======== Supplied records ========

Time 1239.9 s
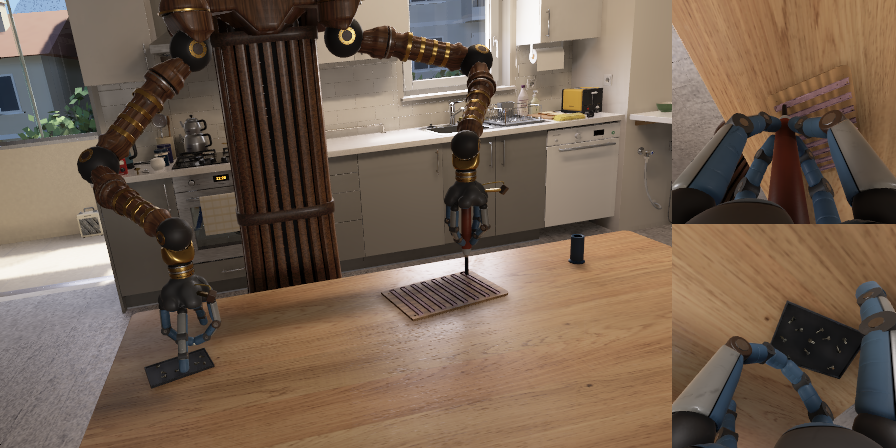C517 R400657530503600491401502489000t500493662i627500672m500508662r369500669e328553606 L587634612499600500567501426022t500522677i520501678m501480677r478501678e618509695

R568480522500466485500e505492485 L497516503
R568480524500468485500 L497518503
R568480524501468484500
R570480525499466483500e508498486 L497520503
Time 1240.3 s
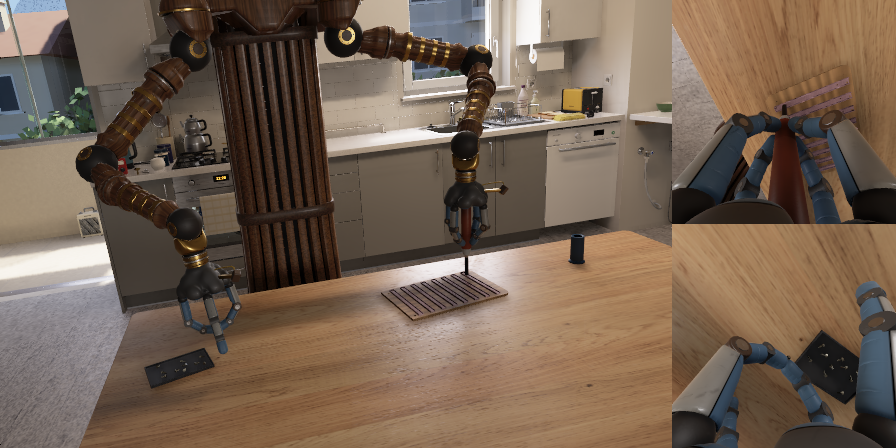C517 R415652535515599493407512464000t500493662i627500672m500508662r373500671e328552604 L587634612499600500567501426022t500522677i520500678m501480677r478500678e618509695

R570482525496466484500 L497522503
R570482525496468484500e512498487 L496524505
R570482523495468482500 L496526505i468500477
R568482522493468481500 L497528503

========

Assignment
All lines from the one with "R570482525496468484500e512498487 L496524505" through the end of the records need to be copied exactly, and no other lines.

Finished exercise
R570482525496468484500e512498487 L496524505
R570482523495468482500 L496526505i468500477
R568482522493468481500 L497528503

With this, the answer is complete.